O materialismo evolucionista e o espiritualismo dão origem às dualidades de pensamentos existentes em relação ao papel real da família. No conceito materialista, a família resulta de uma mera convenção momentânea ou do encontro sexual do homem e da mulher. Nessa concepção, o ser humano é apenas o último elo da cadeia zoológica, em que tudo se assemelha aos outros animais e, como tal, regido pelas mesmas leis. O estado primitivo desse ideal de “família” é o da animalidade pura, em que o casamento não existe senão numa forma indeterminada ou embrionária de absoluta promiscuidade carnal. Embora altamente insuflado nos tempos atuais, tal concepção materialista representa simplesmente urna involução da humanidade, e urna decadência moral, ética e espiritual do ser humano, onde os prazeres são colocados em primeiro lugar dentre as prioridades do casal.
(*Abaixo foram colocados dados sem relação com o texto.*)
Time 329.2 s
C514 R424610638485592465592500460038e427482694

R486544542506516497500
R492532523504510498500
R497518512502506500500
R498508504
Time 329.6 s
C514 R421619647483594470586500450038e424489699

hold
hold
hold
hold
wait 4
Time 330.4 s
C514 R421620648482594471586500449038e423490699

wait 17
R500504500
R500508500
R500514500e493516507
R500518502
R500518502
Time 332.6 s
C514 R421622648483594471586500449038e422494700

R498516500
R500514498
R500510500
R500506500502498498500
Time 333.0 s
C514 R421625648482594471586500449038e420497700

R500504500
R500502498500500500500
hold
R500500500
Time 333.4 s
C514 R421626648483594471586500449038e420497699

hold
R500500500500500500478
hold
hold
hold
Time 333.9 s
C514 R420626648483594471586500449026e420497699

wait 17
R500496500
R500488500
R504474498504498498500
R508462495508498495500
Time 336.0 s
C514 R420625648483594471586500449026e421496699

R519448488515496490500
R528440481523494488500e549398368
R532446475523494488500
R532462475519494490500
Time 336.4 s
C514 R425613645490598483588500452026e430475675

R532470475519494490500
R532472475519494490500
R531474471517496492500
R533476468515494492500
Por outro lado, na concepção espiritualista, a família não é a resultante da evolução humana ou busca de prazeres, é, entretanto, uma associação de origem divina, fundada por Deus e revestida de caráter sagrado. A família, consoante à primeira destas orientações filosóficas, resulta de uma série quase infinita de transformações da matéria que, passando de estados inferiores a estados superiores, foi adquirindo progressivamente graus cada vez mais elevados na escala da perfeição, rumo ao Sagrado.

A família, portanto, resulta de uma tendência natural e estável que molda o homem a viver em sociedade. Muito além disso, o homem é impulsionado por uma inclinação natural em prolongar a sua existência noutros indivíduos da sua espécie, isto é, nos seus filhos. Sendo assim, a família é a possibilidade de uma continuidade histórica, podendo manter viva as tradições, costumes e heranças culturais de regiões, povos e civilizações. Estas tendências de continuidade e conservação ficam perfeitamente satisfeitas na família cristã que é a forma mais perfeita da sociedade doméstica.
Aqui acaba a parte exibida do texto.